2. Successful linking is as much about knowing which links to hide as about link discovery. Link discovery and link computation turn out not to be so hard. Keeping track of what is and isn't available to a user is much harder.

3. Bad data is everywhere. If a publisher asks authors for citations, 10% of the submitted citations will be wrong. If a librarian is given a book to catalog, 10% of the records produced will start out with some sort of transcription error. If a publisher or library is asked to submit metadata to a repository, 10% of the submitted data will have errors. It's only by imposing the discipline of checking, validating and correcting data at every stage that the system manages to perform acceptably.

Linking real world objects together doesn't happen by magic. It's a lot of work, and no amount of RDF, SPARQL, or URI fairy dust can change that. The magic of people and institutions working together, especially when facilitated by appropriate semantic technologies, can make things easier.

Reblog this post [with Zemanta]


  1. And not just *easier* but also more transparent. The OpenURL ecosystem seems to hide the links between things in knowledgebases, while OpenURL resolvers are essentially blackboxes that sprinkle some magic fairy dust over your Context Object to figure out where you ought to go.

    Linked Data makes some of that machinery more explicitly available on the web for clients to use however they wish...not just to support someone's idea of a business model.

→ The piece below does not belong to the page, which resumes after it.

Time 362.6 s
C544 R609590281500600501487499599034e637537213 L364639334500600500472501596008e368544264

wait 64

  2. inkdroid- From the perspective of a decade ago, the OpenURL ecosystem has used knowledgebases to expose the links between things. At the beginning, some information providers threatened the knowledgebase developers with lawsuits, but were eventually persuaded that the exposure in linking knowledgebases was to their benefit.

    You are right that a decade hence the perspective will be very different!

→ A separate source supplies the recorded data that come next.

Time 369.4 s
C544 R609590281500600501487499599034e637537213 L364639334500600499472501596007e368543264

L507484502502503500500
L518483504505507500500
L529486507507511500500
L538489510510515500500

  3. Eric: Interesting, I never knew about that chapter in OpenURL's history. Who threatened who with lawsuits back then? How did you persuade the publishers that OpenURL knowledgebases were to their benefit?

    I see your point about knoweldgebases actually opening up the links between things. I guess all I'm saying is it would've been nice if was more part of the picture back then. But maybe it was?

  4. inkdroid- the names are best left private.

    The Cufts knowledgebase is the most direct of the heirs to the legacy of "JAKE", which was very much a part of the picture back then.